4.2.3 Application-Layer DDoS Attack

Typical application-layer DDoS attacks include CC attacks and low-and-slow attacks. The most distinctive difference between these attacks and volume-based DDoS attacks is that the former can achieve the effect of the latter with small volumes of traffic. In extreme situations, no obvious traffic fluctuation is observed before services are paralyzed.

Basic algorithms employed by DDoS traffic scrubbing devices are not so competent for this type of attacks. We must capture attack signatures in real time to determine what the best cure is.

CC attacks have obvious patterns. When accessing services, users usually need to browse one after another page here and there instead of being confined to certain pages. During CC attacks, most visits are related to certain (5–10) pages. In this case, we can configure a filtering rule on the DDoS traffic scrubbing device to protect these pages.

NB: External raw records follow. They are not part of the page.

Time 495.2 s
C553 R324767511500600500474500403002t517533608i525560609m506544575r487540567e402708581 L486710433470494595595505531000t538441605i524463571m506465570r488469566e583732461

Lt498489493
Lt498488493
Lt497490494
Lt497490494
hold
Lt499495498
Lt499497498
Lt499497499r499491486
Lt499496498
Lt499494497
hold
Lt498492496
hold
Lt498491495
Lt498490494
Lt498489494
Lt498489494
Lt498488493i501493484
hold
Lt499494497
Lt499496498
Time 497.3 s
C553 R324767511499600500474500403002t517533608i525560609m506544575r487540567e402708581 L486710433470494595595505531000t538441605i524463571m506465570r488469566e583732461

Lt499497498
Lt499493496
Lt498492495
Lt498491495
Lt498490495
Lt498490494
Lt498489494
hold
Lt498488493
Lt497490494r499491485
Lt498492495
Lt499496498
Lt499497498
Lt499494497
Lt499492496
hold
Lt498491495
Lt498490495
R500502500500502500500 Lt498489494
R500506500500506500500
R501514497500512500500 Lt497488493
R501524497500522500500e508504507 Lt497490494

Normal traffic does not contain a large number of very small packets, which is, however, the case with low-and-slow HTTP attacks, especially body-related ones. Besides, the packet size of these attacks has a pattern. After identifying these features, we can configure parameters accordingly on the DDoS scrubbing device to effectively defend against these attacks.

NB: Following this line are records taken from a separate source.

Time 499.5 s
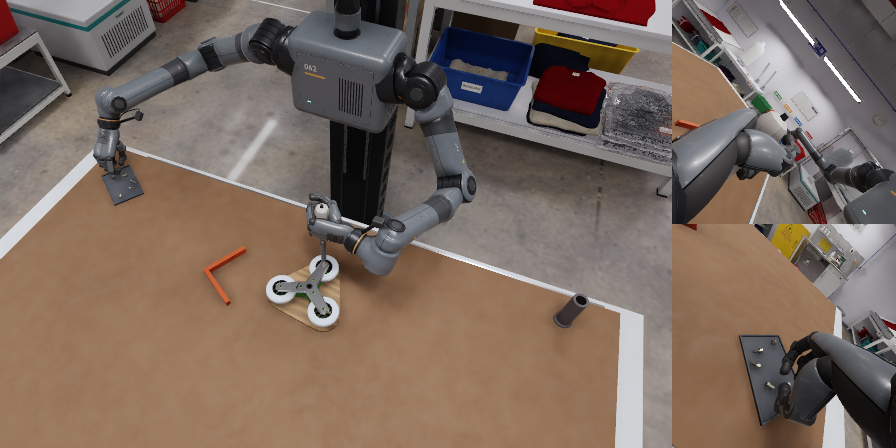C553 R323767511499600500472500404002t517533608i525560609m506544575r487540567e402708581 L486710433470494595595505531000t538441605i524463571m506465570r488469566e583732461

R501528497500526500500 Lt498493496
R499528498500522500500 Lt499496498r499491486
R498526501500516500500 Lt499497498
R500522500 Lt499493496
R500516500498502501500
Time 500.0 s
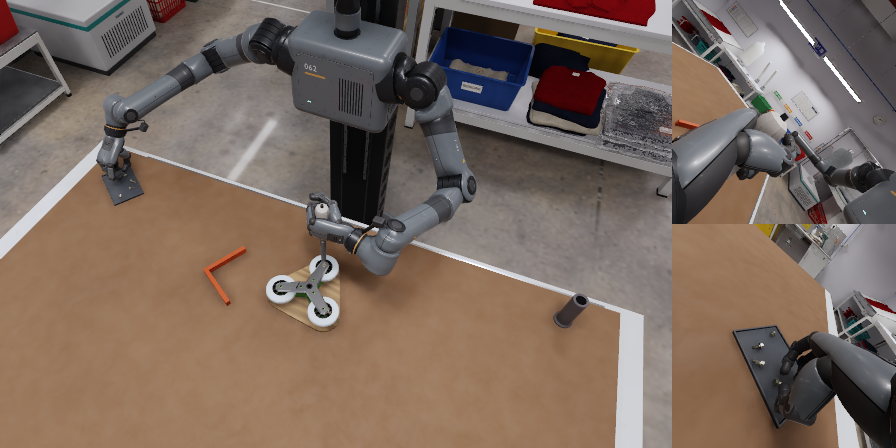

0x05 DDoS Incident Response Exercise

To ensure truly efficient responses to DDoS attacks, we should routinely carry out the incident response exercise. After the DDoS incident response strategy is set down, the response process established, and various DDoS attacks and related countermeasures analyzed, the next step is to conduct regular exercises, whether in sandbox mode or hands-on form. Exercises can walk us through the DDoS incident response process and help us identify what needs to be improved in our response efforts.

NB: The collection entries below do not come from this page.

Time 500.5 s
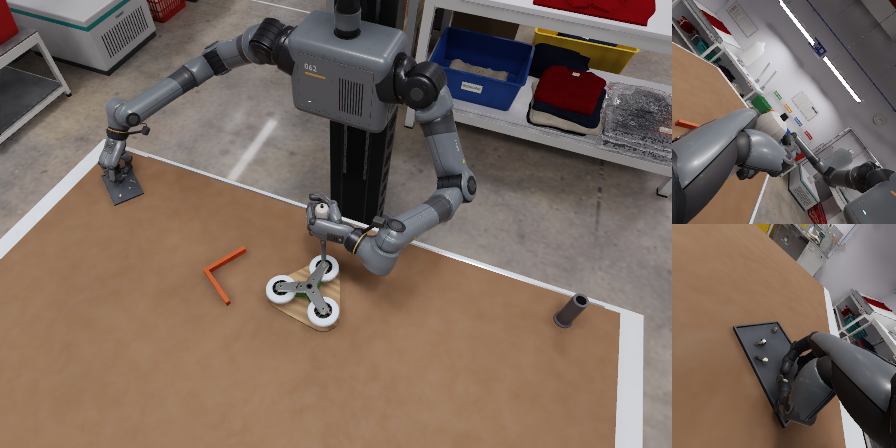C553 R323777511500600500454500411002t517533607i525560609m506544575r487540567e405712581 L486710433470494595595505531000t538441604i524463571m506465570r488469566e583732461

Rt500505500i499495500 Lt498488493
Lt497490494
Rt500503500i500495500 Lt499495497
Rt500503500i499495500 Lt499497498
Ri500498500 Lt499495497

0x06 Must-Knows About DDoS Incident Response

What needs to be considered for DDoS incident response is listed as follows for readers’ reference:

  • In the current network environment, how many Internet access lines are there and what is the bandwidth of each line?
  • Do the carriers owning Internet access lines support DDoS scrubbing? If yes, have we purchased this service or can we use it on a trial basis in case of emergency? Is there an emergency response process in place for initiating the carrier-side scrubbing service during DDoS attacks?
  • Do the carriers owning Internet access lines support temporary bandwidth expansion in case of emergency? If yes, have we purchased the service or can we use it on a trial basis? Is there an emergency response process in place for initiating the temporary bandwidth expansion service during DDoS attacks?
  • Is on-premises DDoS scrubbing available for each of the Internet access lines?
  • Does the on-premises anti-DDoS device and service vendor provide an emergency response plan for DDoS attacks?
  • Are all services that need to be protected included in the monitoring scope of anti-DDoS devices?
  • For services that require automatic DDoS scrubbing, can automatic diversion and scrubbing work properly during a DDoS attack?
  • Is there an internal guiding process for DDoS incident response?
  • Is it possible that we are immediately aware of a DDoS attack taking place? And how?